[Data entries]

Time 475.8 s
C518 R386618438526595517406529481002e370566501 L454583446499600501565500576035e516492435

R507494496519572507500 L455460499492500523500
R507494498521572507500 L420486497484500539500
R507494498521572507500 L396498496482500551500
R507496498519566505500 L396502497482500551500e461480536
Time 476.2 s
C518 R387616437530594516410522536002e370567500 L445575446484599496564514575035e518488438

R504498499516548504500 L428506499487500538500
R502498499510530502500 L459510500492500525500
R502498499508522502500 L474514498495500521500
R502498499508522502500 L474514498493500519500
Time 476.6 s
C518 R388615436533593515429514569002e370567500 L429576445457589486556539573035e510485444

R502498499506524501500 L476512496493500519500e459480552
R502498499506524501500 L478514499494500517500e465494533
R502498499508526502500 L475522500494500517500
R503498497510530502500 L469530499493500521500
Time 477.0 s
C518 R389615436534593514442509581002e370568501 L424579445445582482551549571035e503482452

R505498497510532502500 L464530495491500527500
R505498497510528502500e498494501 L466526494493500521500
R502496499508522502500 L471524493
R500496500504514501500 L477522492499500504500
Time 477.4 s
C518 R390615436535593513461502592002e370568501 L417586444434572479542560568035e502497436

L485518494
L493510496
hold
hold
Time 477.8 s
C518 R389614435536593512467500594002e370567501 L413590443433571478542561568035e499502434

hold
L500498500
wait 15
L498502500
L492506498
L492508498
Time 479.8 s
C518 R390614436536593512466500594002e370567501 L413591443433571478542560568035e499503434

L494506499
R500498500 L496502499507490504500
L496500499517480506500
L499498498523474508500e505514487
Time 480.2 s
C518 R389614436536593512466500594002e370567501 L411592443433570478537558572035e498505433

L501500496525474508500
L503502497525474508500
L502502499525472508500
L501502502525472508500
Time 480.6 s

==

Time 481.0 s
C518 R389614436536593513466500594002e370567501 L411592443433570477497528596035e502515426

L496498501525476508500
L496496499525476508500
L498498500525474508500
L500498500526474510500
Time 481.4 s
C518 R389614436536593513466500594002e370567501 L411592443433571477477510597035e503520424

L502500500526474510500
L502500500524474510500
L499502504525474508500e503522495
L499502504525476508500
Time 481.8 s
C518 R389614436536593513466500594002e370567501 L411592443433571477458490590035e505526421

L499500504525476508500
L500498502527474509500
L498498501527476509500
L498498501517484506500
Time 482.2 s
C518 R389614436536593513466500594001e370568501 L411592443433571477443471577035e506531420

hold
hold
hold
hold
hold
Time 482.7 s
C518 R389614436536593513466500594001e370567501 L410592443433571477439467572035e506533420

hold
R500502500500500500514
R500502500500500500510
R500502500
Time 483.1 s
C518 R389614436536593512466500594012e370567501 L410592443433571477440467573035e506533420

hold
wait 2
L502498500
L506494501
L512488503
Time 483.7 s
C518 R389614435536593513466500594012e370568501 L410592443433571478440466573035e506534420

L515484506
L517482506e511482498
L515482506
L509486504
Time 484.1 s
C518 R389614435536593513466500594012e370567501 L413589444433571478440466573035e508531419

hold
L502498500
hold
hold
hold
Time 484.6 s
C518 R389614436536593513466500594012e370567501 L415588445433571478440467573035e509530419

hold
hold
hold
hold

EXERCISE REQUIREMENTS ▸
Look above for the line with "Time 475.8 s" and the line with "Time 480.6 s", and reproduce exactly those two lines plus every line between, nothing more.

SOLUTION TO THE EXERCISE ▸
Time 475.8 s
C518 R386618438526595517406529481002e370566501 L454583446499600501565500576035e516492435

R507494496519572507500 L455460499492500523500
R507494498521572507500 L420486497484500539500
R507494498521572507500 L396498496482500551500
R507496498519566505500 L396502497482500551500e461480536
Time 476.2 s
C518 R387616437530594516410522536002e370567500 L445575446484599496564514575035e518488438

R504498499516548504500 L428506499487500538500
R502498499510530502500 L459510500492500525500
R502498499508522502500 L474514498495500521500
R502498499508522502500 L474514498493500519500
Time 476.6 s
C518 R388615436533593515429514569002e370567500 L429576445457589486556539573035e510485444

R502498499506524501500 L476512496493500519500e459480552
R502498499506524501500 L478514499494500517500e465494533
R502498499508526502500 L475522500494500517500
R503498497510530502500 L469530499493500521500
Time 477.0 s
C518 R389615436534593514442509581002e370568501 L424579445445582482551549571035e503482452

R505498497510532502500 L464530495491500527500
R505498497510528502500e498494501 L466526494493500521500
R502496499508522502500 L471524493
R500496500504514501500 L477522492499500504500
Time 477.4 s
C518 R390615436535593513461502592002e370568501 L417586444434572479542560568035e502497436

L485518494
L493510496
hold
hold
Time 477.8 s
C518 R389614435536593512467500594002e370567501 L413590443433571478542561568035e499502434

hold
L500498500
wait 15
L498502500
L492506498
L492508498
Time 479.8 s
C518 R390614436536593512466500594002e370567501 L413591443433571478542560568035e499503434

L494506499
R500498500 L496502499507490504500
L496500499517480506500
L499498498523474508500e505514487
Time 480.2 s
C518 R389614436536593512466500594002e370567501 L411592443433570478537558572035e498505433

L501500496525474508500
L503502497525474508500
L502502499525472508500
L501502502525472508500
Time 480.6 s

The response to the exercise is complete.